Early childhood educators carry something profound in their daily work, the knowledge that the early years are the foundation of life. The relationships children form, the environments they grow up in, and the care they receive in those first years shape who they become, and in turn, where we are headed as a society.
Child Honouring offers a framework for putting that understanding into everyday practice. The Child Honouring Covenant was developed by beloved children’s troubadour and child advocate Raffi Cavoukian and is rooted in the belief that designing society for the greatest good begins with meeting the priority needs of the very young. Child Honouring affirms that all children are created whole, born with innate intelligence, with dignity and wonder, and worthy of respect. Every child is entitled to love, to dream, and to belong to a loving community.
The Nine Principles
For Early Childhood Educators, the principles of Child Honouring offer something rare, a framework that names what so many in this field already feel to be true, and gives it shape.
At the heart of everything is the principle of Respectful Love. It means seeing each child as a whole person, a legitimate being with their own voice, their own wisdom, their own way of being in the world. When children experience this kind of love, from caregivers, educators, and the wider community, it becomes fundamental in their development. It builds self-worth. It makes everything else possible.
From that foundation, the principles ripple outward. Nonviolence asks us to ensure there is no physical harm, but also to go beyond this to something active, living with compassion in our homes, our classrooms, and our communities. Emotional Intelligence reminds us that the early years are a time for exploring feelings in a safe setting, and that self-regulation, cooperation, play, and creativity matter more to a child’s long-term flourishing than any academic measure. When children feel loved, when they grow up free from violence, and when they have emotional intelligence modelled for them, they are more able to learn and more able to show compassion for others.
Safe Environments are the soil in which all of this grows. Young children need to feel secure and to belong. They need protection from neglect, from overstimulation, from the commercial forces that seek to shape their minds before they have the tools to understand what is happening. ECEs are often the ones holding that protective space, and Child Honouring affirms the profound importance of that role.
The principles also honour the richness children bring into our care. Diversity, in all its forms, is understood as abundance: a wealth of cultures, intelligences, ways of being human, and ways of experiencing the natural world.
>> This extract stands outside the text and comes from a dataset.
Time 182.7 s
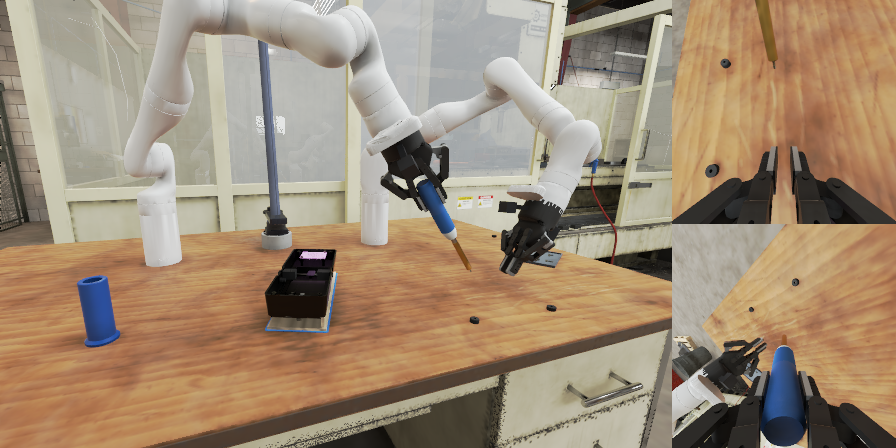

Introducing children to human and ecological diversity builds on their innate curiosity and teaches us all to delight in our differences.
And then the framework asks us to look even further, to the Caring Community required to raise a child well, to the Sustainability of the world those children will inherit, to the systems of Ethical Commerce that will shape their futures. And Conscious Parenting and Caregiving, the kind that requires caregivers and educators to reflect on their own upbringing, to practice their own emotional regulation, and to ensure they are caring for themselves as they care for little ones. It is something that can be taught, practiced, and shared, and it is a skill and a gift, passed from one generation to the next.
Taken together, these nine principles are not a checklist, but instead a way of seeing the possibilities that exist in the Child Honouring approach.
A Framework That Supports the Whole Educator
For ECEs, these principles are not abstract ideals. They are a daily practice and a source of meaning. What happens in the early years shapes the kind of world we are building together. The educator who greets a child at the door, who responds with patience to a moment of overwhelm, who creates space for play and creativity and belonging, is doing work that matters far beyond the walls of any classroom or childcare space.
Child Honouring also expands the lens outward, from child and family, to community and planet. This wider view is one of its most sustaining gifts for educators. It locates the daily work of early childhood education within a much larger story. Early Childhood Educators are involved in the project of building a more just, more peaceful, more loving world. On days when the work is exhausting, when the systems feel inadequate, when the weight of what children carry into our care is heavy, that larger sense of purpose can be a genuine source of grounding. Child Honouring reminds ECEs that they are not simply managing behaviour or meeting developmental milestones. They are, in the truest sense, helping to shape the future. That is not a small thing. It is, as Raffi has long insisted, the most important work there is.
Learn More with the Raffi Foundation
The Raffi Foundation for Child Honouring offers an 18-hour evidence-based online course that guides educators, parents, and community members through the Nine Principles, with practical tools and “take action” segments in every module, empowering educators to be effective changemakers with real tools that make a lasting impact. The course is self-paced, accessible on any device, and designed for busy people. The Raffi Foundation also offers workshops and webinars for organizations, teams, and communities interested in learning more about Child Honouring.
CCCF members receive a 40% discount on the course as part of our partnership with the Raffi Foundation. To learn more, visit www.raffifoundation.org or reach out at admin@raffifoundation.org.
Together, We Honour Children
Child Honouring is ultimately an invitation to give children the experience of being seen and loved for who they are, to build the communities they deserve, and to recognize that in doing so, we are also becoming more fully ourselves. For early childhood educators, who have chosen a path of caring for the very young, this philosophy a way to deepen and ground the work you’re already doing. The Raffi Foundation is grateful to be in partnership with the Canadian Child Care Federation in bringing this work to the ECE community across Canada.